Взгляд скользнул по распечатке. Я поднесла к глазам первый лист, затем взяла наугад, из середины – и отложила в сторону. То же самое, но подробнее. Так сказать, беллетристика. Наверно, они там не рассчитывали, что я передам жорику диктофон, и думали просто подкинуть мне распечатку в почтовый ящик. Или как-то по-другому – не важно.
Я гляжу на часы – и понимаю: времени уже нет.
Восемь.
Сейчас должен появиться Игорь.
Улыбка!
Черт, разве это улыбка, дура! Вспомни, чему учили! Лойолу вспомни, у него на такой случай дельный совет есть. Закрой глаза! Ты видишь дорогу, пустую дорогу, вдоль нее деревья, листья только начали желтеть…
Улыбка!
Уже лучше.
Игорь улыбается. В руках – три чайные розы, за спиной – гитара. На миг сердце сжимается болью – гитара! Сесть на диван, в руке – рюмка с ликером…
– Добрый вечер, Игорь! Какие они красивые!
Розы – в ванную, в таз с водой… Есть. Теперь улыбка!
Улыбка!!!
Вводная: пришел гость. Задание: сыграть роль вежливой хозяйки. Ужин, гитара, легкий разговор. Как поняли, сотрудник Стрела?

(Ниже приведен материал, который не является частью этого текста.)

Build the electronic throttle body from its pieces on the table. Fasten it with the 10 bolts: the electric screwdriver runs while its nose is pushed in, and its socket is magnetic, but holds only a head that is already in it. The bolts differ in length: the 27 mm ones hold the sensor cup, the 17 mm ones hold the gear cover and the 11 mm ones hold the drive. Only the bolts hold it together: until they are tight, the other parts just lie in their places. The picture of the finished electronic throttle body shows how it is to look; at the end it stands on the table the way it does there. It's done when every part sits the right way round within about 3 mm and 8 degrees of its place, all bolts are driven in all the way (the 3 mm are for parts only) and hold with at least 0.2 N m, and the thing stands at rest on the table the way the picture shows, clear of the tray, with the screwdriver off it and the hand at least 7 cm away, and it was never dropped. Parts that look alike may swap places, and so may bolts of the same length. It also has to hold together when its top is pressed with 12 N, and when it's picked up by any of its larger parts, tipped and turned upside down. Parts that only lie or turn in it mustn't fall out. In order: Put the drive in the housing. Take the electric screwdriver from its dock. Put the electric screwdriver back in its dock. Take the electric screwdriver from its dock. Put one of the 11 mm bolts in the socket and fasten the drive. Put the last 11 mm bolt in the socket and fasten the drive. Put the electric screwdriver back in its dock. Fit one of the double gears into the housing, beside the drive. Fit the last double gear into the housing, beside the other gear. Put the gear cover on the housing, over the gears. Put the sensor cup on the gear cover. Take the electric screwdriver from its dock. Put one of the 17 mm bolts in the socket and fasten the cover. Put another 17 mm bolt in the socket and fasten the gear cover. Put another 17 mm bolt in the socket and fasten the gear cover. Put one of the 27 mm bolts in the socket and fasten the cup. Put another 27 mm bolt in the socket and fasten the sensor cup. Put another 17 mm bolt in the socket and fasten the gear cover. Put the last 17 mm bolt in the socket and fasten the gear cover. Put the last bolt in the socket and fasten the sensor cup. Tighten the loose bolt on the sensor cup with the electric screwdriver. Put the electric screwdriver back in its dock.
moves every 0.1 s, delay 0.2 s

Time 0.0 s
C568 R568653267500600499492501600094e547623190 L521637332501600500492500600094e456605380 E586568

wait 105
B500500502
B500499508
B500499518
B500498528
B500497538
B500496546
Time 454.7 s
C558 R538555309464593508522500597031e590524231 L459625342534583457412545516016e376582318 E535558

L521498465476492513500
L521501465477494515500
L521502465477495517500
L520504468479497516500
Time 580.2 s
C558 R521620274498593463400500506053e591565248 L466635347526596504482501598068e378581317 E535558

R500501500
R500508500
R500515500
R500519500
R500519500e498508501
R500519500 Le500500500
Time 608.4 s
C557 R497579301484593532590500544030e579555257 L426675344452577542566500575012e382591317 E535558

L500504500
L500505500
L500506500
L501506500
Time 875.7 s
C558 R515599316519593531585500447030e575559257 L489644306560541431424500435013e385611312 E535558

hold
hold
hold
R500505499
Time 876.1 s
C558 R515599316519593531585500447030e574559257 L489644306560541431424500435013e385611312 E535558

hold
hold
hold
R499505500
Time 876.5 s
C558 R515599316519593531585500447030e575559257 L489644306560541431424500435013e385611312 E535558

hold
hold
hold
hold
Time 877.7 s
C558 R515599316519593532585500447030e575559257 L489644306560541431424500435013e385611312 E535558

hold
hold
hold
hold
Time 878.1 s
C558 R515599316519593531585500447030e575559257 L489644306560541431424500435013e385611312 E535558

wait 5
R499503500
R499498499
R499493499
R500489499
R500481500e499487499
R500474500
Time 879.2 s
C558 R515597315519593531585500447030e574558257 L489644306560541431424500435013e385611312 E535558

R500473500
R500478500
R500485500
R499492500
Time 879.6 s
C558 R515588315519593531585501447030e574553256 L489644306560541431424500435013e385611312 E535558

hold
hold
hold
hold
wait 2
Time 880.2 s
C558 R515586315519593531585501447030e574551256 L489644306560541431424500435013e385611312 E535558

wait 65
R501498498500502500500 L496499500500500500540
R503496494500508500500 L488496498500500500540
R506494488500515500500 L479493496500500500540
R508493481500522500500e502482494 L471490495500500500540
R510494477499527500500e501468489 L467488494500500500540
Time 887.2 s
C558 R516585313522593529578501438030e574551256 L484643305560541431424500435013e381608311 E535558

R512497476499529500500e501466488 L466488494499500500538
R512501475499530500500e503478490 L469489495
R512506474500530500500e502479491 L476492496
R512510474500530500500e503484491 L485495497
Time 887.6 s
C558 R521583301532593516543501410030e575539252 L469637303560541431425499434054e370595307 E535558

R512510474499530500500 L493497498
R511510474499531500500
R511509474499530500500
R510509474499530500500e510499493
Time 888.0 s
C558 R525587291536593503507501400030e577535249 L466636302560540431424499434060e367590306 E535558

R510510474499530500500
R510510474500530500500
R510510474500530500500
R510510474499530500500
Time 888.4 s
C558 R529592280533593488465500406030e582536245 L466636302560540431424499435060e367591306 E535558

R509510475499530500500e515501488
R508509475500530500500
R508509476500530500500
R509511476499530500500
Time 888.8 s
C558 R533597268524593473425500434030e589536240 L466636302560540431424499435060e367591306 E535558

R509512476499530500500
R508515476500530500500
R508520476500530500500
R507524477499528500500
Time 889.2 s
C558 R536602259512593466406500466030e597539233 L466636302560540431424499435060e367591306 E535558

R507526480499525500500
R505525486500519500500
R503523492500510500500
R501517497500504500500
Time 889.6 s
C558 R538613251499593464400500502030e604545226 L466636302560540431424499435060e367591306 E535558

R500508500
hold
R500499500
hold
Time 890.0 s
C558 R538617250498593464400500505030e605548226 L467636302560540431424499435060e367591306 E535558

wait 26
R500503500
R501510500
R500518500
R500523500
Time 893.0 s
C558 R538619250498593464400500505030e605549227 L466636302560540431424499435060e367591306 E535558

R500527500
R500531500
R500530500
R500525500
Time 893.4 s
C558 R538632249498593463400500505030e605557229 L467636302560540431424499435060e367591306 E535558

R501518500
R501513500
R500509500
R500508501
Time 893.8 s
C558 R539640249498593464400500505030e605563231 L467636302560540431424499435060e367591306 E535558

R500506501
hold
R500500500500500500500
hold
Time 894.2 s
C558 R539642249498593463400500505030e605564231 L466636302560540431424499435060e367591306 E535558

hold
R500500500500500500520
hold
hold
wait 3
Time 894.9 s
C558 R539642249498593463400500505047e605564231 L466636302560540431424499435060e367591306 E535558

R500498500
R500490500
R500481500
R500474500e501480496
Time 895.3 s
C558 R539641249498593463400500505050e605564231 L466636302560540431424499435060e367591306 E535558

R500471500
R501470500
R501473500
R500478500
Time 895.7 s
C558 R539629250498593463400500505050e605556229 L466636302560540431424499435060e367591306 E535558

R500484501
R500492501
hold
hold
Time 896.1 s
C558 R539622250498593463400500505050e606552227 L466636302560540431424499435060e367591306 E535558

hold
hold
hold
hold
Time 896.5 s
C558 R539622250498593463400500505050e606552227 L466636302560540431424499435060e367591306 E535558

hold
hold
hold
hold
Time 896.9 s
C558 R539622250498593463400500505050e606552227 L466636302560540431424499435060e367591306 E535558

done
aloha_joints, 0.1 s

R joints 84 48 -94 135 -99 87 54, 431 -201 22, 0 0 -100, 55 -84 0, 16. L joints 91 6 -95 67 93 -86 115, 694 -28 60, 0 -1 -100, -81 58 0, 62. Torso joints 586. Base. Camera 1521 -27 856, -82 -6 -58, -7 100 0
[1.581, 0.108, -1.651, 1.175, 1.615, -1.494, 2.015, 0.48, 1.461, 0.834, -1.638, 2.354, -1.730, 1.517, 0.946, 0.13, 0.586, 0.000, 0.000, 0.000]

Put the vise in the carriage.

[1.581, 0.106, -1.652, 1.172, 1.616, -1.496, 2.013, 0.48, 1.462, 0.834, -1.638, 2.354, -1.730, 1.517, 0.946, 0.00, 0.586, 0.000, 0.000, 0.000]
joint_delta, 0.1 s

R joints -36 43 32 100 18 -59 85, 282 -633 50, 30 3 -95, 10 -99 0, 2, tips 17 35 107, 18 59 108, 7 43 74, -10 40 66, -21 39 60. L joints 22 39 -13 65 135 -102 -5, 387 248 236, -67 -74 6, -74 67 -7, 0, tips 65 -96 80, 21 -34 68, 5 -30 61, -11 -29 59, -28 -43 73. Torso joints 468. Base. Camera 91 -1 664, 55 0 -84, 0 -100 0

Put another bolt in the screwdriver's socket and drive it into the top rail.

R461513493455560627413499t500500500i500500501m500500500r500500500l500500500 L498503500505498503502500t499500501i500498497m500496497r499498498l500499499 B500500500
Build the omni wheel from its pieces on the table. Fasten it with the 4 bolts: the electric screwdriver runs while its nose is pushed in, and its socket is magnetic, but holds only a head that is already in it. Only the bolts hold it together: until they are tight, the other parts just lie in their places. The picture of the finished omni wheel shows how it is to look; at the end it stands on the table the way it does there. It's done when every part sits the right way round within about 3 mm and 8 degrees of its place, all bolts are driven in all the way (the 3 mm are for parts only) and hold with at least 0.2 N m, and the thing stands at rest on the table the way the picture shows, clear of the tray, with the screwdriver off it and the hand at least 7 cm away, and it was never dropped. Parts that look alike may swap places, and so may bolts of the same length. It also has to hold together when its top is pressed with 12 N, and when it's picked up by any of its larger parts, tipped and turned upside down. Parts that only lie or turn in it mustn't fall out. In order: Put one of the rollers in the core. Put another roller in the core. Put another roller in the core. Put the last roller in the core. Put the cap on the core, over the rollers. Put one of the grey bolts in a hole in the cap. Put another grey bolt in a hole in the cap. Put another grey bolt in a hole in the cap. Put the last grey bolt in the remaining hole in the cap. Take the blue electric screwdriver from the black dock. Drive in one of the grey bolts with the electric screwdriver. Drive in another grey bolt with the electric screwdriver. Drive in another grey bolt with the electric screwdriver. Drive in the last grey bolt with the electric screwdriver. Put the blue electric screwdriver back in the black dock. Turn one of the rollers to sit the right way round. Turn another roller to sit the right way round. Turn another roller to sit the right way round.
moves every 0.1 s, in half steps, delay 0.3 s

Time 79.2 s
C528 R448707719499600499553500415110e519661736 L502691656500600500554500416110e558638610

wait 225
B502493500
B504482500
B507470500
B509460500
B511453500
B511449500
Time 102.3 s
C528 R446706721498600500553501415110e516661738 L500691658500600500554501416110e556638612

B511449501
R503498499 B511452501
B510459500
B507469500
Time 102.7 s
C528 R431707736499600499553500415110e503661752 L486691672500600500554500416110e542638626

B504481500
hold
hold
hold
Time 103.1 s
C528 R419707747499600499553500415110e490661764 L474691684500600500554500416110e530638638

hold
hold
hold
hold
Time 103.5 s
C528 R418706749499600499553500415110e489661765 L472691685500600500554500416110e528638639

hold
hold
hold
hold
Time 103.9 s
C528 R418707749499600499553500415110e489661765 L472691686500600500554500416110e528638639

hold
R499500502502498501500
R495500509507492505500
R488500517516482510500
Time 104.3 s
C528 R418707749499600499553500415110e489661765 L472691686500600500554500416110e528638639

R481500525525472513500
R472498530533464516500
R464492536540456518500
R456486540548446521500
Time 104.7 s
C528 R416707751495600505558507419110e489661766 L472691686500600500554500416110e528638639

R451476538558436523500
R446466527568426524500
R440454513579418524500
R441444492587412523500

Сотрудник Стрела все поняла правильно.
Суббота, двадцать первое февраля
Сыграла.
Господи, неужели я еще жива?
Получается, жива. Роль отыграна, гость прощается, сейчас останусь одна…
Нет!
Внезапно понимаю – не смогу. Кинусь на стену, рвану предохранитель браунинга, сойду с ума – или брошусь в черноту ночи искать этих мерзавцев…
Улыбаюсь.
В десятитысячный раз за проклятый вечер.
– Игорь! У меня несколько дурацкое предложение. Сегодня весь день торчала на работе, голова – как у Страшилы Премудрого, иголки лезут. К тому же коньяк… Давно не пила, признаться. Давайте прогуляемся – полчасика, не больше! Погода прямо новогодняя!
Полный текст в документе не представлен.